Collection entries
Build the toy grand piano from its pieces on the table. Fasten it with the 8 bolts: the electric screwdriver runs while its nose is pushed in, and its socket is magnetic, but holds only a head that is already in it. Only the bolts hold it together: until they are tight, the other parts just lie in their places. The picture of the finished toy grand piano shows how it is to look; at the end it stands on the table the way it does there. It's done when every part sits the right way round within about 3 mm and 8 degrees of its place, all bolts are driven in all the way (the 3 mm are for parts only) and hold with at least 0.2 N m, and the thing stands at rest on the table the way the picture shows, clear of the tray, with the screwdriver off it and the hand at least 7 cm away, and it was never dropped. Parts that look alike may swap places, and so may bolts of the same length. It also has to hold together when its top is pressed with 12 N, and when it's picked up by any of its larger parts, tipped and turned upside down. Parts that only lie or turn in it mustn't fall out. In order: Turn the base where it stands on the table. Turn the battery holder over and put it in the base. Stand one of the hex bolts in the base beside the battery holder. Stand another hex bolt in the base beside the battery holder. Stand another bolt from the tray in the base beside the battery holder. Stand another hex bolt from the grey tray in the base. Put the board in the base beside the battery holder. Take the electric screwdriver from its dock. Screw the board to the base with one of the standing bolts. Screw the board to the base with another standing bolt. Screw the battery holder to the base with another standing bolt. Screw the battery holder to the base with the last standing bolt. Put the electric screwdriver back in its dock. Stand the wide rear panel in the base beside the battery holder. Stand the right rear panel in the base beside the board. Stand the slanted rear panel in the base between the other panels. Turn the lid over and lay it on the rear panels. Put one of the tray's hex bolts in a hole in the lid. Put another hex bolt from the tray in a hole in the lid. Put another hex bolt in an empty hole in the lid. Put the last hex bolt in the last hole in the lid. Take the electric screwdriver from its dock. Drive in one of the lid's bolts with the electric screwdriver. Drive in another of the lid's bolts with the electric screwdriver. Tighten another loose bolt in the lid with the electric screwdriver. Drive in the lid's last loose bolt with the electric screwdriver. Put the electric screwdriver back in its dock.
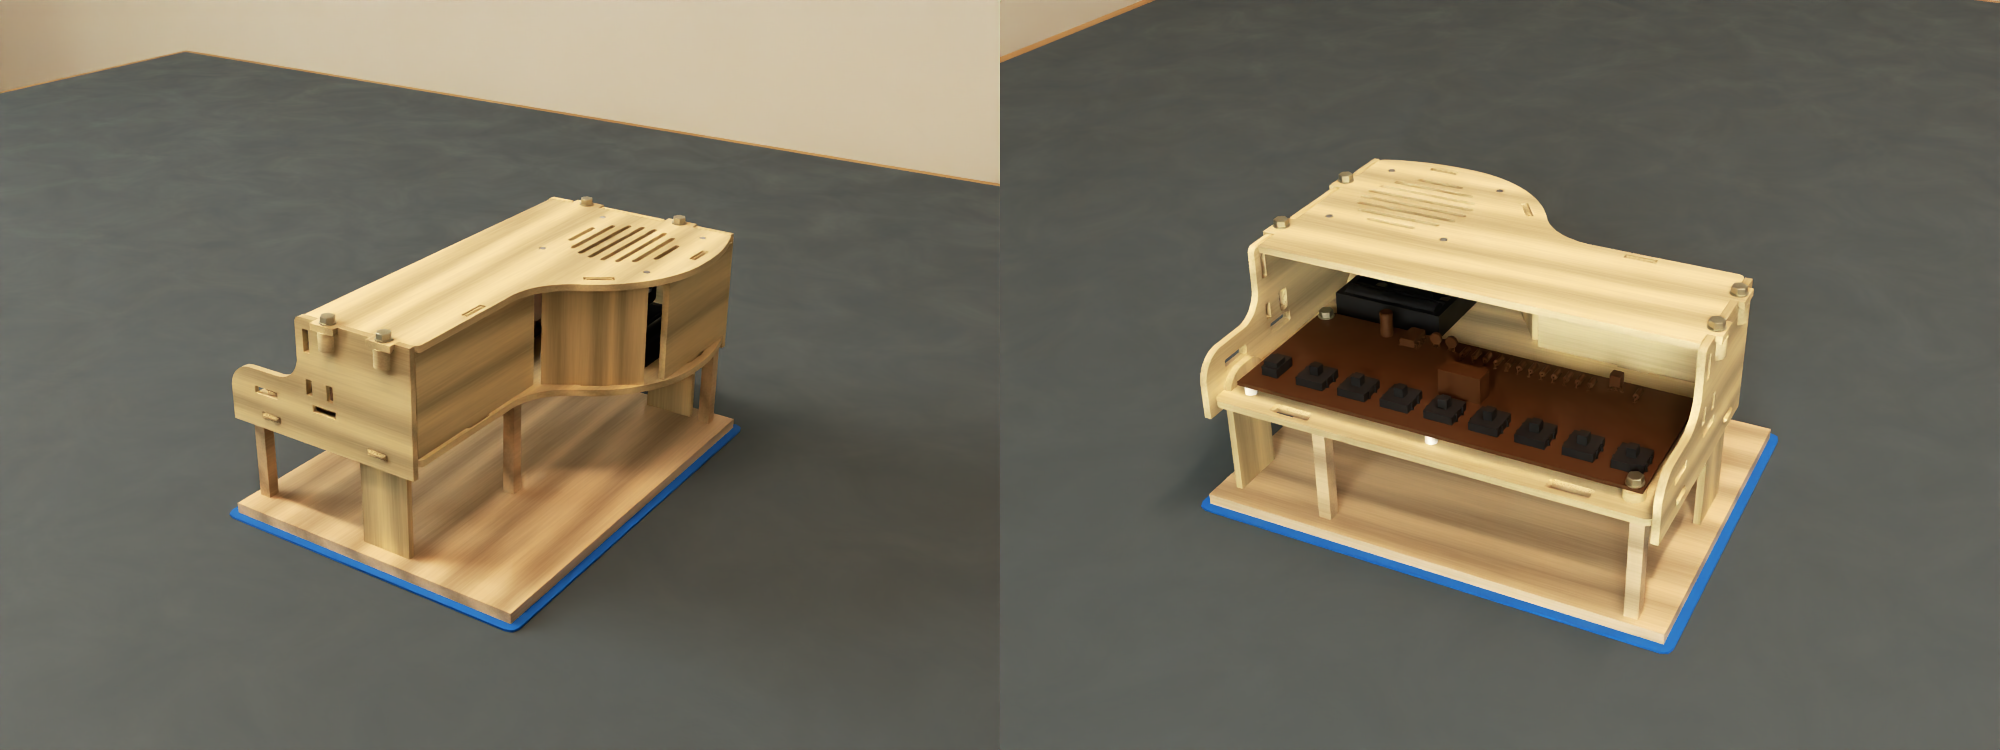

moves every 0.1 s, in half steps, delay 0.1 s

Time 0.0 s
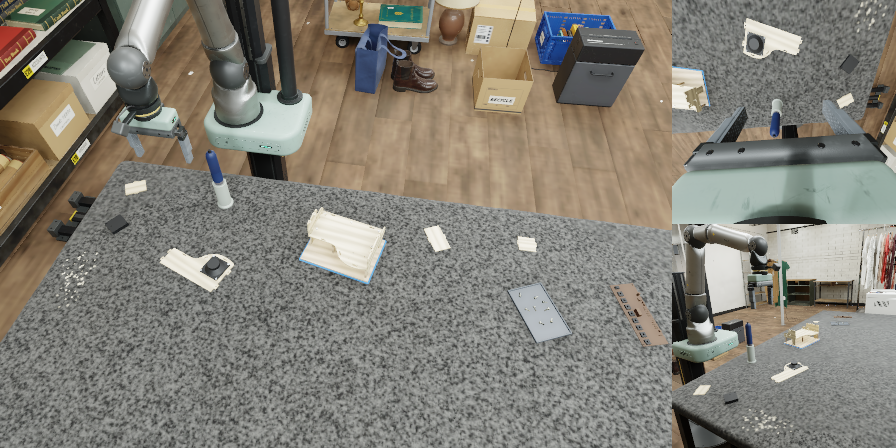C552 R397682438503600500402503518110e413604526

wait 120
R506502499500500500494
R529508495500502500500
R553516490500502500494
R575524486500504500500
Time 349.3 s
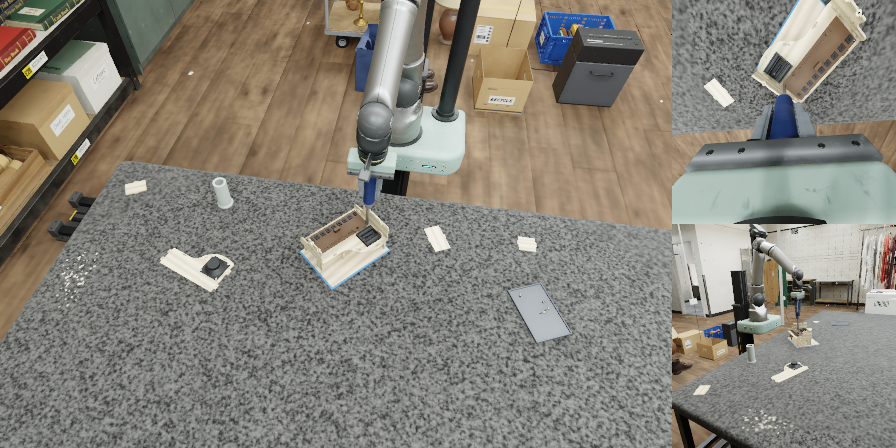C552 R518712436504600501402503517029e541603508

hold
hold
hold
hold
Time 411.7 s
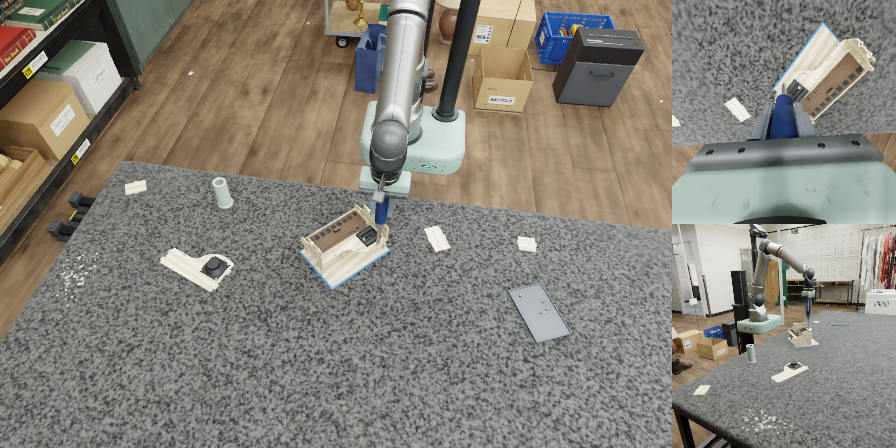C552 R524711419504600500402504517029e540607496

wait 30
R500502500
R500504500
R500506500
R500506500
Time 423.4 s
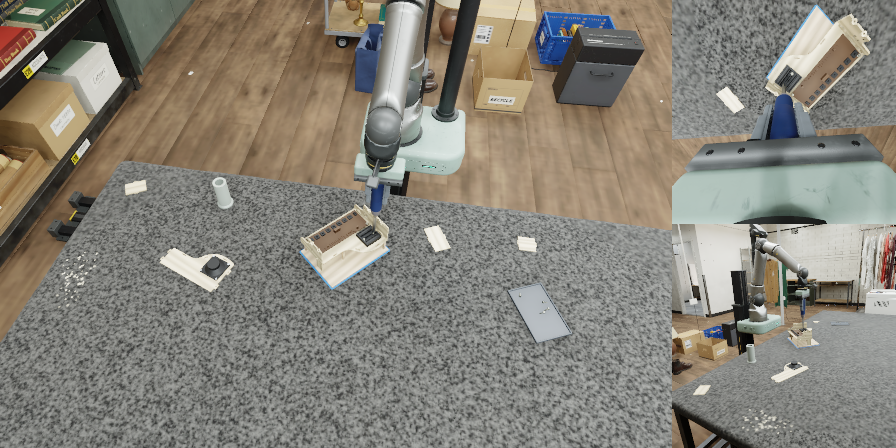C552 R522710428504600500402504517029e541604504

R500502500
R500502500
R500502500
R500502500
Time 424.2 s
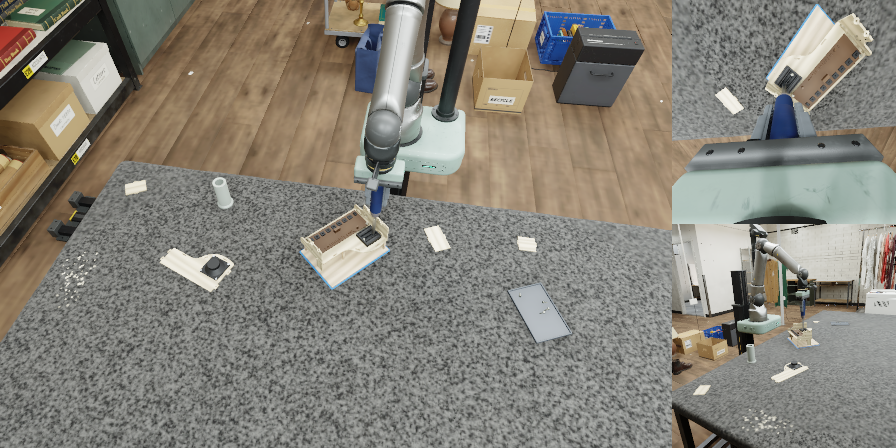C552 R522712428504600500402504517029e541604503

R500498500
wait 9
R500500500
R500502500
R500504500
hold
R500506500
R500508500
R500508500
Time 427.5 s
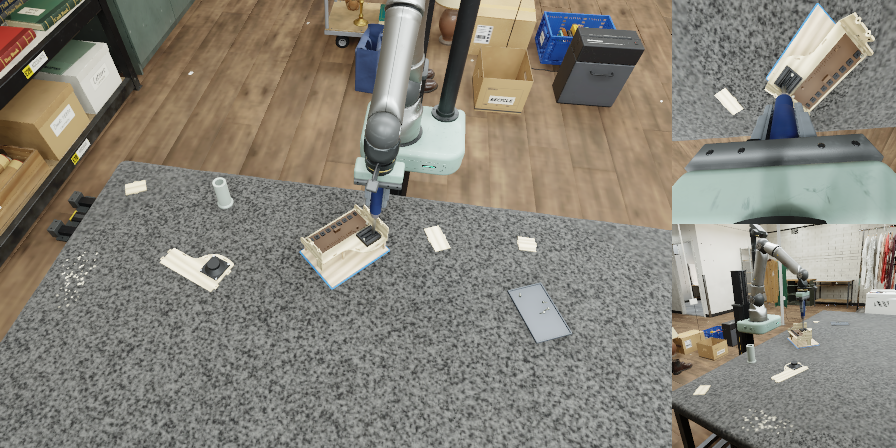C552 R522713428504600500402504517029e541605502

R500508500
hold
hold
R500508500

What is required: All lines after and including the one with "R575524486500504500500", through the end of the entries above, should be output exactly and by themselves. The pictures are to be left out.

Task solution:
R575524486500504500500
Time 349.3 s
C552 R518712436504600501402503517029e541603508

hold
hold
hold
hold
Time 411.7 s
C552 R524711419504600500402504517029e540607496

wait 30
R500502500
R500504500
R500506500
R500506500
Time 423.4 s
C552 R522710428504600500402504517029e541604504

R500502500
R500502500
R500502500
R500502500
Time 424.2 s
C552 R522712428504600500402504517029e541604503

R500498500
wait 9
R500500500
R500502500
R500504500
hold
R500506500
R500508500
R500508500
Time 427.5 s
C552 R522713428504600500402504517029e541605502

R500508500
hold
hold
R500508500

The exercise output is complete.